No, it isn't. It is targeted at being a workstation. Folks whose work requires high computation and high I/O without extremely limited and tight budgetary constraints.

It isn't a "tweaker special" box. Or a "tinker box" special box. It isn't "utlimate gamer box". It isn't the ultimate 500-1,000 TB datawarehouse hosting box. .........

Let me put it this way. It is designed to be the ultimate Mac desktop. Given that, I should be able to do anything with this tower that I can do with any brand name tower. The only thing that "Workstation" should denote is Xeons, ECC RAM, a motherboard designed to properly handle those things while being, in its own right, more powerful than your average desktop chipset-laiden motherboard, and a case that can support all of that with room to grow. That's it. If gaming is my schtick, this machine should be the best box to be able to handle it. If video work is my schtick, then this machine should be the best box to be able to handle it. While in the PC world, there are options more geared for gaming machines and there are options more geared for video pros. In the Mac world, you don't have options, you have grades of Mac performance offered in a desktop and you only have three of them; Mac mini, iMac, and Mac Pro. A Mac Pro is supposed to be superior to the iMac in every way, gaming ability included.
 
That controller chip is not very large at all. It wouldn't surprise me if the 27" iMac (or whatever higher-end size it has) adopts a second one to have a third port in lieu of FW800.

a Firewire controller chip takes up 1x PCI-e lane. A TB controller chip for personal computer boxes soaks up x4 (**). Two TB controller chips soaks up x8 lanes. The iMac doesn't have an "extra" 4 lanes.
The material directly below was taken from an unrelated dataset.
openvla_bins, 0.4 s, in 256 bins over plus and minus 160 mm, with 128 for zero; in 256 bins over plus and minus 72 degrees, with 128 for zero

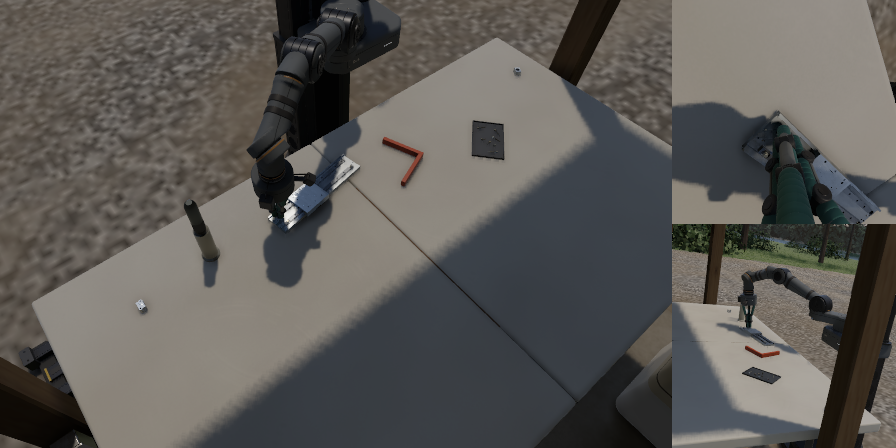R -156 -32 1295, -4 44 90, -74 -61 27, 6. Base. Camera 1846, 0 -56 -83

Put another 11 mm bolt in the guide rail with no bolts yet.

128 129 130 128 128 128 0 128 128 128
There are 16 PCI-e v3.0 lanes coming out of the CPU package.
There are 8 total PCI-e v2.0 lanes on the core chipset for peripheral port/connectivity controllers. (and still have other controllers for Ethernet , sound, bluetooth, wifi, etc. )

There is no PCI-e lane budget for two controllers. How do mainstream PC's have 4-5 slots? They grossly oversubscribe the bandwidth. There is really only enough for a higher end GPU, the rest is just cross fingers and hope folks plug in pokey audio and bluetooth cards.



(**) There is a x2 controller. However, it is intended for devices like the FW and Ethernet adapter. There is only one TB channel coming out (sacrifices being able to run DisplayPort on "2nd" channel). Those aren't going to into PCs. There are there to make inexpensive dongles; not be ports on hosts.

There is also a x4 controller with just one physical port output now. It is kind of dubious that the next 21.5" model would pick that up over using the same one that would be in the 27" model and the very small power savings really doesn't matter much.


As for the 21.5" iMac (or whatever lower-end size it has), adopting a second port in lieu of FW800 is also not outside the realm of possibility.

It isn't impossible. However, there is little to no "space saving" that needs to be done the back of the 21.5" iMac. So not saving space. Saving cost? That somewhat a farce since it is a $1,000+ computer. Oooooo the $5-10 FW component cost is going to break the bank with a 1% price increase on a 30-40% profit margin device? Not really.

The 21.5" iMac is has slightly inhibited value proposition now because the 2 port TB controller is being "blocked" for no good reason to being a "one port" solution. Apple needs to uncork that to stop blocking the value folks are already paying for.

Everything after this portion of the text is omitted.